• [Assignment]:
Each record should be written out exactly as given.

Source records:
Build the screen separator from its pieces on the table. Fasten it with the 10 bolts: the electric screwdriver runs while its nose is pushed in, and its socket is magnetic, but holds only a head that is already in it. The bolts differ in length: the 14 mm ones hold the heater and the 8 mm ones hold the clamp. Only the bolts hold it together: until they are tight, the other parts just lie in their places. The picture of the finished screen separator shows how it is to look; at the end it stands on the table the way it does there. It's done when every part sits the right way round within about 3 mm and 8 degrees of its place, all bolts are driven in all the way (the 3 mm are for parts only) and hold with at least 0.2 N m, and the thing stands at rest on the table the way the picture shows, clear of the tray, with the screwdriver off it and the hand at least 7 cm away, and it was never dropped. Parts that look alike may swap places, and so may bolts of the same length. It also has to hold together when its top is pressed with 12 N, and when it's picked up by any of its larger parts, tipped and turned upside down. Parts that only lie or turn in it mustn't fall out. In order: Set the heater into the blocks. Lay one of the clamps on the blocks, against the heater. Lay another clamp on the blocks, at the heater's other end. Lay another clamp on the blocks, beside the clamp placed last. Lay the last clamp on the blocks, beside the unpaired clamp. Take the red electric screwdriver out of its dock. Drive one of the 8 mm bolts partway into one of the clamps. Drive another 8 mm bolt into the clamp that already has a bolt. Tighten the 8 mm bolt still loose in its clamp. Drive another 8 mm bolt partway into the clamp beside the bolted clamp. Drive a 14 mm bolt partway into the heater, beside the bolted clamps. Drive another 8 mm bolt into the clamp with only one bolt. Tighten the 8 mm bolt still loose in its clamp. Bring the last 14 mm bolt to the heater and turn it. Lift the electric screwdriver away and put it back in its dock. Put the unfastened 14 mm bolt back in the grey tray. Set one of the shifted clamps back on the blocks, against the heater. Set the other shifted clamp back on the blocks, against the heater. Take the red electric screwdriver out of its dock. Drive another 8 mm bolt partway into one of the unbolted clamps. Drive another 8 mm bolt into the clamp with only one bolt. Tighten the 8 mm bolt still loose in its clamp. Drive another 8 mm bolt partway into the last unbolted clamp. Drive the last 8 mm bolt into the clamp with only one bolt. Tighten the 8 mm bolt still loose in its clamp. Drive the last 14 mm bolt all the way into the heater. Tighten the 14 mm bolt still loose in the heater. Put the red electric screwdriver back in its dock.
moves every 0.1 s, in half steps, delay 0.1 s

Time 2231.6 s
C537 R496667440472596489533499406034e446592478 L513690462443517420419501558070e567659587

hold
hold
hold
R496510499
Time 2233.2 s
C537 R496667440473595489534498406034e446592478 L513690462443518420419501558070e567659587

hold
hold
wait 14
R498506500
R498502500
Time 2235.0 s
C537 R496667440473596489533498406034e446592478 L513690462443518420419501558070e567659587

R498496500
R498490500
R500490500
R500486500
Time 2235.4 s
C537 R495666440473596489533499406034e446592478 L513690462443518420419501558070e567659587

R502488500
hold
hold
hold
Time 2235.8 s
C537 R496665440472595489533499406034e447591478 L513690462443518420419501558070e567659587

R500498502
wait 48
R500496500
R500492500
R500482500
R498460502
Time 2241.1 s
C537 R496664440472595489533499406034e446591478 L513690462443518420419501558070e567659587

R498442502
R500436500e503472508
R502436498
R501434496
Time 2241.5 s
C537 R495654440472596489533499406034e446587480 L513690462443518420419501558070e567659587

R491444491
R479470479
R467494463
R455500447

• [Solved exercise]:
Build the screen separator from its pieces on the table. Fasten it with the 10 bolts: the electric screwdriver runs while its nose is pushed in, and its socket is magnetic, but holds only a head that is already in it. The bolts differ in length: the 14 mm ones hold the heater and the 8 mm ones hold the clamp. Only the bolts hold it together: until they are tight, the other parts just lie in their places. The picture of the finished screen separator shows how it is to look; at the end it stands on the table the way it does there. It's done when every part sits the right way round within about 3 mm and 8 degrees of its place, all bolts are driven in all the way (the 3 mm are for parts only) and hold with at least 0.2 N m, and the thing stands at rest on the table the way the picture shows, clear of the tray, with the screwdriver off it and the hand at least 7 cm away, and it was never dropped. Parts that look alike may swap places, and so may bolts of the same length. It also has to hold together when its top is pressed with 12 N, and when it's picked up by any of its larger parts, tipped and turned upside down. Parts that only lie or turn in it mustn't fall out. In order: Set the heater into the blocks. Lay one of the clamps on the blocks, against the heater. Lay another clamp on the blocks, at the heater's other end. Lay another clamp on the blocks, beside the clamp placed last. Lay the last clamp on the blocks, beside the unpaired clamp. Take the red electric screwdriver out of its dock. Drive one of the 8 mm bolts partway into one of the clamps. Drive another 8 mm bolt into the clamp that already has a bolt. Tighten the 8 mm bolt still loose in its clamp. Drive another 8 mm bolt partway into the clamp beside the bolted clamp. Drive a 14 mm bolt partway into the heater, beside the bolted clamps. Drive another 8 mm bolt into the clamp with only one bolt. Tighten the 8 mm bolt still loose in its clamp. Bring the last 14 mm bolt to the heater and turn it. Lift the electric screwdriver away and put it back in its dock. Put the unfastened 14 mm bolt back in the grey tray. Set one of the shifted clamps back on the blocks, against the heater. Set the other shifted clamp back on the blocks, against the heater. Take the red electric screwdriver out of its dock. Drive another 8 mm bolt partway into one of the unbolted clamps. Drive another 8 mm bolt into the clamp with only one bolt. Tighten the 8 mm bolt still loose in its clamp. Drive another 8 mm bolt partway into the last unbolted clamp. Drive the last 8 mm bolt into the clamp with only one bolt. Tighten the 8 mm bolt still loose in its clamp. Drive the last 14 mm bolt all the way into the heater. Tighten the 14 mm bolt still loose in the heater. Put the red electric screwdriver back in its dock.
moves every 0.1 s, in half steps, delay 0.1 s

Time 2231.6 s
C537 R496667440472596489533499406034e446592478 L513690462443517420419501558070e567659587

hold
hold
hold
R496510499
Time 2233.2 s
C537 R496667440473595489534498406034e446592478 L513690462443518420419501558070e567659587

hold
hold
wait 14
R498506500
R498502500
Time 2235.0 s
C537 R496667440473596489533498406034e446592478 L513690462443518420419501558070e567659587

R498496500
R498490500
R500490500
R500486500
Time 2235.4 s
C537 R495666440473596489533499406034e446592478 L513690462443518420419501558070e567659587

R502488500
hold
hold
hold
Time 2235.8 s
C537 R496665440472595489533499406034e447591478 L513690462443518420419501558070e567659587

R500498502
wait 48
R500496500
R500492500
R500482500
R498460502
Time 2241.1 s
C537 R496664440472595489533499406034e446591478 L513690462443518420419501558070e567659587

R498442502
R500436500e503472508
R502436498
R501434496
Time 2241.5 s
C537 R495654440472596489533499406034e446587480 L513690462443518420419501558070e567659587

R491444491
R479470479
R467494463
R455500447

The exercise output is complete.